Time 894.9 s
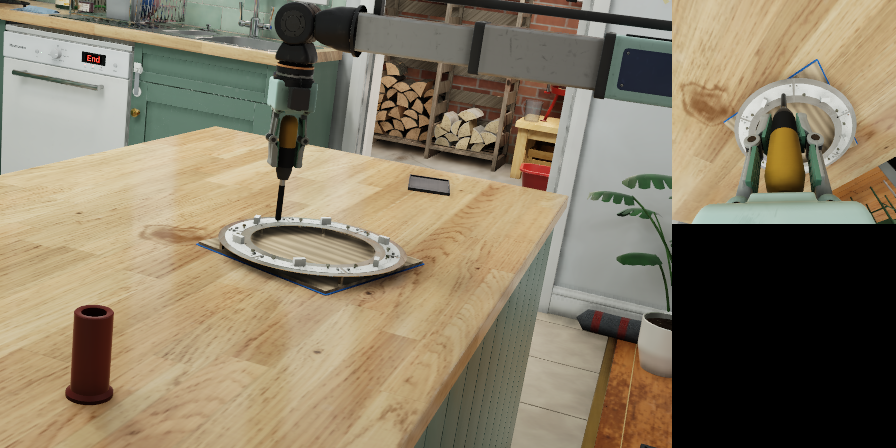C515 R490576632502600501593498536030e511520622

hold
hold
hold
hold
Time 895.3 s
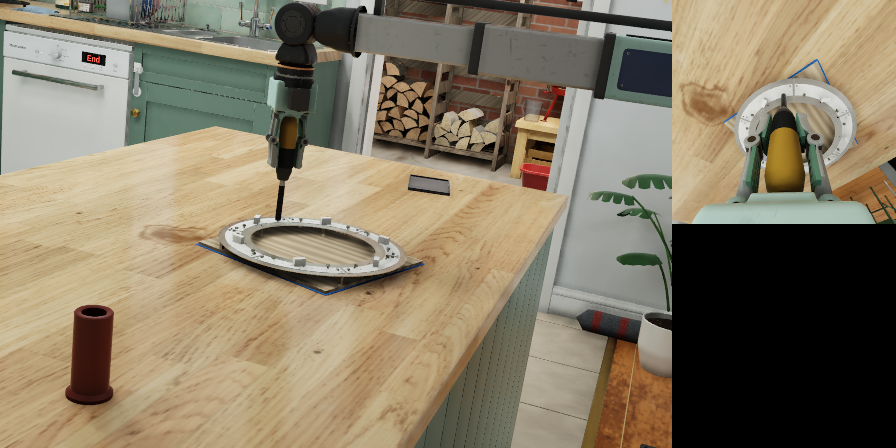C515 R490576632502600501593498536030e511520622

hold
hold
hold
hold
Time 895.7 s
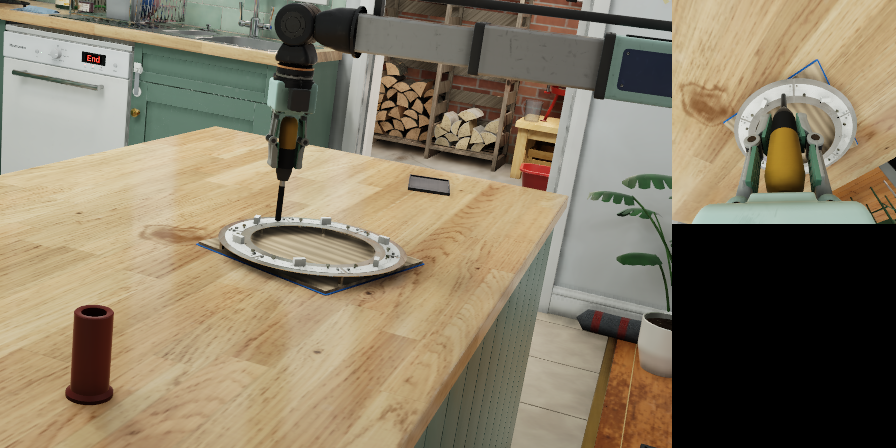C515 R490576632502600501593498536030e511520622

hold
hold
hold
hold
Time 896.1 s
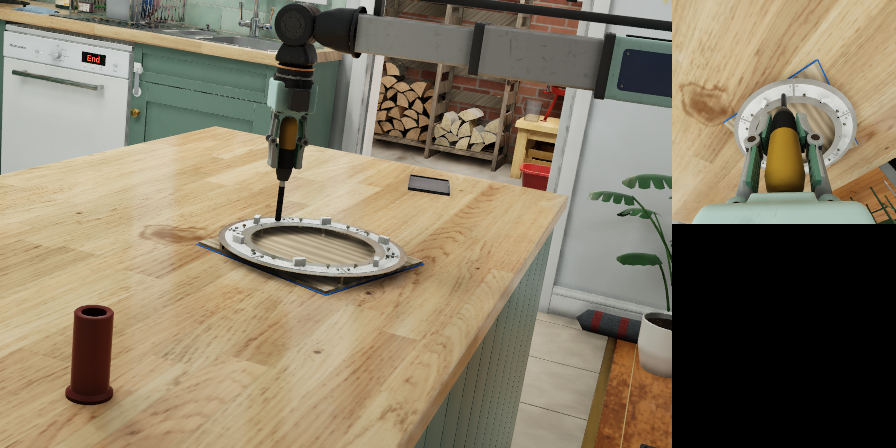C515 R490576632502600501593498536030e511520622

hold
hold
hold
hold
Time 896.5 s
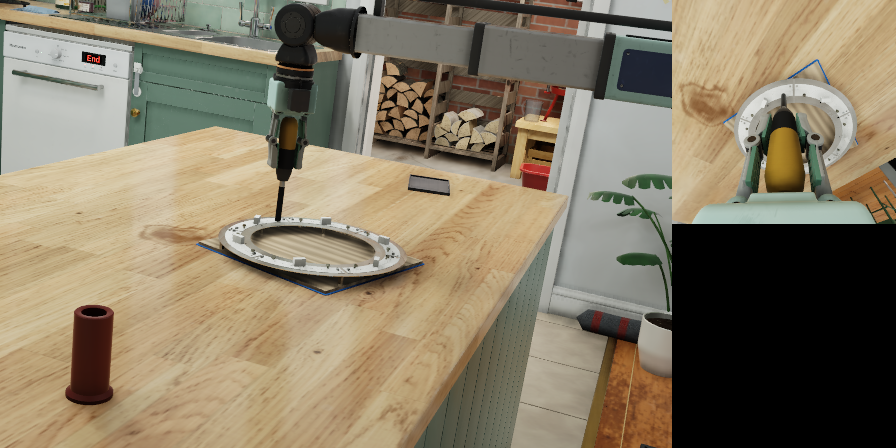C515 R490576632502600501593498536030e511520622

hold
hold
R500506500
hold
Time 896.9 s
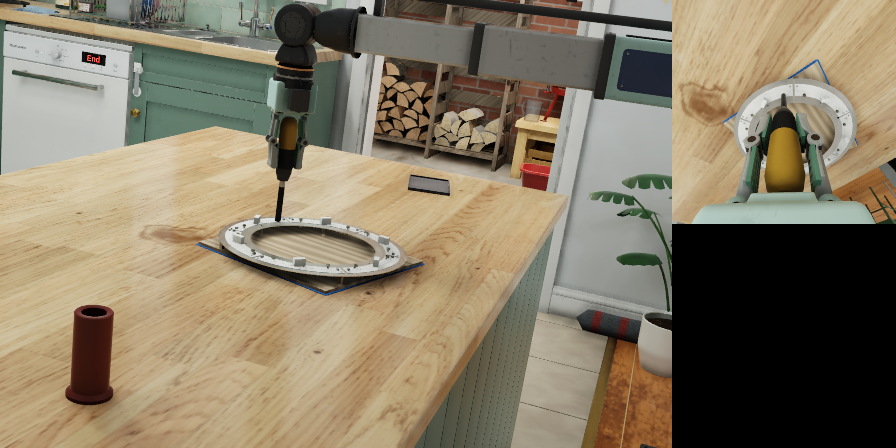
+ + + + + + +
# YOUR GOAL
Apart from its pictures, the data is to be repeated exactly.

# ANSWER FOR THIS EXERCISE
Time 894.9 s
C515 R490576632502600501593498536030e511520622

hold
hold
hold
hold
Time 895.3 s
C515 R490576632502600501593498536030e511520622

hold
hold
hold
hold
Time 895.7 s
C515 R490576632502600501593498536030e511520622

hold
hold
hold
hold
Time 896.1 s
C515 R490576632502600501593498536030e511520622

hold
hold
hold
hold
Time 896.5 s
C515 R490576632502600501593498536030e511520622

hold
hold
R500506500
hold
Time 896.9 s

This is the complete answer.